Fox News chief anchor Shepard Smith ripped into President Trump for repeatedly sharing erroneous information during a national emergency this week.
“Some things in Trumplandia are inexplicable,” Smith said. “Maybe he got some bad info from somebody, maybe he made a mistake, maybe he was confused, we don’t know. But he was wrong. And since, for days and days, he’s been insisting — with fake visuals in hand — that he was right.”
Trump tweeted on Sunday that “in addition to Florida – South Carolina, North Carolina, Georgia, and Alabama, will most likely be hit (much) harder than anticipated” by Hurricane Dorian.
The National Weather Service in Birmingham responded 20 minutes later with a statement fact-checking Trump’s tweet: “Alabama will NOT see any impacts from Dorian. We repeat, no impacts from Hurricane Dorian will be felt across Alabama.”
Trump later attacked ABC News for reporting that he made an error in warning Alabama and continued to defend his statements.
“That could’ve been it — the end of it. Everybody makes mistakes,” Smith said. “Instead, the next day, the president blamed the media for his own inaccurate warning and then started to rewrite history on the matter.”
On Wednesday, Trump displayed a modified National Hurricane Center (NHC) “Cone of Uncertainty” forecast, dated from 11 a.m. on Aug. 29, that appears to have been altered with a Sharpie to indicate a risk the storm would move into Alabama from Florida.
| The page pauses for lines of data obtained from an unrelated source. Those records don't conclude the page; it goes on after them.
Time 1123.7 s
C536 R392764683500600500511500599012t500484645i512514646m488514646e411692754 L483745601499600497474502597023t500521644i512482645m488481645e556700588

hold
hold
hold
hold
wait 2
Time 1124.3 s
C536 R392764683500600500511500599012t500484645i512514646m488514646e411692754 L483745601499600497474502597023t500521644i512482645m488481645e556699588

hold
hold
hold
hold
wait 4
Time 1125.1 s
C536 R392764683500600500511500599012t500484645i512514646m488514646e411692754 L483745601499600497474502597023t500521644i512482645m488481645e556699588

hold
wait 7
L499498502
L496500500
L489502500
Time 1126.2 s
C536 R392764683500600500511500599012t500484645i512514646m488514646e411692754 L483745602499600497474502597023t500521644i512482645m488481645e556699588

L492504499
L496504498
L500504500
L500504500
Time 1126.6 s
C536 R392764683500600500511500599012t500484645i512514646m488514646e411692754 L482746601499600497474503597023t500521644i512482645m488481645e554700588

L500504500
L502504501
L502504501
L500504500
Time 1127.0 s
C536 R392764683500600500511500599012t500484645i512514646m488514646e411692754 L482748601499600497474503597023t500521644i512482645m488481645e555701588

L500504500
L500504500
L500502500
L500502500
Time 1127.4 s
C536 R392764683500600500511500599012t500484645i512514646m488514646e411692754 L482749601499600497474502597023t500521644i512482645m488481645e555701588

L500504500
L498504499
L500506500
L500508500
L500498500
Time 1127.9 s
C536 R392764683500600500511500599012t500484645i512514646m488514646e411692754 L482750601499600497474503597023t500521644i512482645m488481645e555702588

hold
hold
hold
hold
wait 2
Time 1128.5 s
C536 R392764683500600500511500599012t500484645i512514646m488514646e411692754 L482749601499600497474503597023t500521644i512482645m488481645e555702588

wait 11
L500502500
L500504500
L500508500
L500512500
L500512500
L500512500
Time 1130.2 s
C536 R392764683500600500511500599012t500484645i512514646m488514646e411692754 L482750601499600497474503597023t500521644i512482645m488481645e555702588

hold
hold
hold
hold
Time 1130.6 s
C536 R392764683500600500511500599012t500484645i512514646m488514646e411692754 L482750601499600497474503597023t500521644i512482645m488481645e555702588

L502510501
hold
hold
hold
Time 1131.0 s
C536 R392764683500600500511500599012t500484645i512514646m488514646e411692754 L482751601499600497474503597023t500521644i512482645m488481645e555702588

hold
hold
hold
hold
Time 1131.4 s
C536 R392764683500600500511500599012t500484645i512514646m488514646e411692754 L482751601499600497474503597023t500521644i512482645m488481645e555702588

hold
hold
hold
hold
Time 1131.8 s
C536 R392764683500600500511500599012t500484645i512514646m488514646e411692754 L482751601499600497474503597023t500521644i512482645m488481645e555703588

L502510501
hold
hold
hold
Trump then doubled down on his remarks Thursday, insisting on Twitter that “certain models strongly suggested” Alabama and Georgia would be hit by the hurricane and that “what I said was accurate!”
“Why would the president of the United States do this?” Smith said. “He decries fake news that isn’t and disseminates fake news that is. Think China pays the tariffs. The wall is going up. Historic inauguration crowds. Russia probe was a witch hunt. You need an ID to buy cereal. Noise from windmills causes cancer. It’s endless.”
On Thursday, Trump tweeted another map, which was issued days before his Sunday warning to Alabama residents.
Instead of tweeting, it would have been a good time for Trump to “apologize and move on,” said Smith. “That map was from the day the hurricane became a hurricane …. It was four days old at the precise time he said Alabama would likely be hit harder than anticipated. By then, it was fake news defined on a very serious subject.”